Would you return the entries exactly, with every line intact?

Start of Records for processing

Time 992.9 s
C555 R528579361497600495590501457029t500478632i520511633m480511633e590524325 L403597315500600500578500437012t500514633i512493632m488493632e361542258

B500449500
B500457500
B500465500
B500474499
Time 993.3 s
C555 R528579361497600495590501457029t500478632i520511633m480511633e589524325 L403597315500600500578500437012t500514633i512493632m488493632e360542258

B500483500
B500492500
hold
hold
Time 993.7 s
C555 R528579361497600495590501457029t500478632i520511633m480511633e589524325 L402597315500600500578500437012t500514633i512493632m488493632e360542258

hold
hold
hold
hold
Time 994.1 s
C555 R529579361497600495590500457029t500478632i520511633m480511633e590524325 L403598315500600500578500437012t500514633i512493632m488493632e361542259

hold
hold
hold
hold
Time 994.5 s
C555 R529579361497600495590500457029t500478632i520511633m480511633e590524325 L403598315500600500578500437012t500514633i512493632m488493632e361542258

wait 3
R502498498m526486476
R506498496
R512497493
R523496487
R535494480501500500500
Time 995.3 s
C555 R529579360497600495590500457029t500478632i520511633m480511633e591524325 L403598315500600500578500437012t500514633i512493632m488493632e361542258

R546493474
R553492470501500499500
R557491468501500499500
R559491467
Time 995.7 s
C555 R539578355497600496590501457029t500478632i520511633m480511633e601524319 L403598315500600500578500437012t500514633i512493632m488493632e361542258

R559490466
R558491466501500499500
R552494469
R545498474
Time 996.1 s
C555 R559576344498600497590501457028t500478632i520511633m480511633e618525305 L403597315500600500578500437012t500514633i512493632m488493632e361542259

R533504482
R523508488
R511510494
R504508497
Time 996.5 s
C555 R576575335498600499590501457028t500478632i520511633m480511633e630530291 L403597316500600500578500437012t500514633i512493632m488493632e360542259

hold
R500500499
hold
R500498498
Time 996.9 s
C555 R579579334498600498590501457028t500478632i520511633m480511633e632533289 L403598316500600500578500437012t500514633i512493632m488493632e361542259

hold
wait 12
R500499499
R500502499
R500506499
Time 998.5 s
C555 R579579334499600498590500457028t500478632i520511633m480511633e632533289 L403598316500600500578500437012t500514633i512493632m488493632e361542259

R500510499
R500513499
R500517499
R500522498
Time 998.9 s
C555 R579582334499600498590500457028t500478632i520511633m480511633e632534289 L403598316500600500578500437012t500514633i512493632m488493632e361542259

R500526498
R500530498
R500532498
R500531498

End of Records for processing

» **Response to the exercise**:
Time 992.9 s
C555 R528579361497600495590501457029t500478632i520511633m480511633e590524325 L403597315500600500578500437012t500514633i512493632m488493632e361542258

B500449500
B500457500
B500465500
B500474499
Time 993.3 s
C555 R528579361497600495590501457029t500478632i520511633m480511633e589524325 L403597315500600500578500437012t500514633i512493632m488493632e360542258

B500483500
B500492500
hold
hold
Time 993.7 s
C555 R528579361497600495590501457029t500478632i520511633m480511633e589524325 L402597315500600500578500437012t500514633i512493632m488493632e360542258

hold
hold
hold
hold
Time 994.1 s
C555 R529579361497600495590500457029t500478632i520511633m480511633e590524325 L403598315500600500578500437012t500514633i512493632m488493632e361542259

hold
hold
hold
hold
Time 994.5 s
C555 R529579361497600495590500457029t500478632i520511633m480511633e590524325 L403598315500600500578500437012t500514633i512493632m488493632e361542258

wait 3
R502498498m526486476
R506498496
R512497493
R523496487
R535494480501500500500
Time 995.3 s
C555 R529579360497600495590500457029t500478632i520511633m480511633e591524325 L403598315500600500578500437012t500514633i512493632m488493632e361542258

R546493474
R553492470501500499500
R557491468501500499500
R559491467
Time 995.7 s
C555 R539578355497600496590501457029t500478632i520511633m480511633e601524319 L403598315500600500578500437012t500514633i512493632m488493632e361542258

R559490466
R558491466501500499500
R552494469
R545498474
Time 996.1 s
C555 R559576344498600497590501457028t500478632i520511633m480511633e618525305 L403597315500600500578500437012t500514633i512493632m488493632e361542259

R533504482
R523508488
R511510494
R504508497
Time 996.5 s
C555 R576575335498600499590501457028t500478632i520511633m480511633e630530291 L403597316500600500578500437012t500514633i512493632m488493632e360542259

hold
R500500499
hold
R500498498
Time 996.9 s
C555 R579579334498600498590501457028t500478632i520511633m480511633e632533289 L403598316500600500578500437012t500514633i512493632m488493632e361542259

hold
wait 12
R500499499
R500502499
R500506499
Time 998.5 s
C555 R579579334499600498590500457028t500478632i520511633m480511633e632533289 L403598316500600500578500437012t500514633i512493632m488493632e361542259

R500510499
R500513499
R500517499
R500522498
Time 998.9 s
C555 R579582334499600498590500457028t500478632i520511633m480511633e632534289 L403598316500600500578500437012t500514633i512493632m488493632e361542259

R500526498
R500530498
R500532498
R500531498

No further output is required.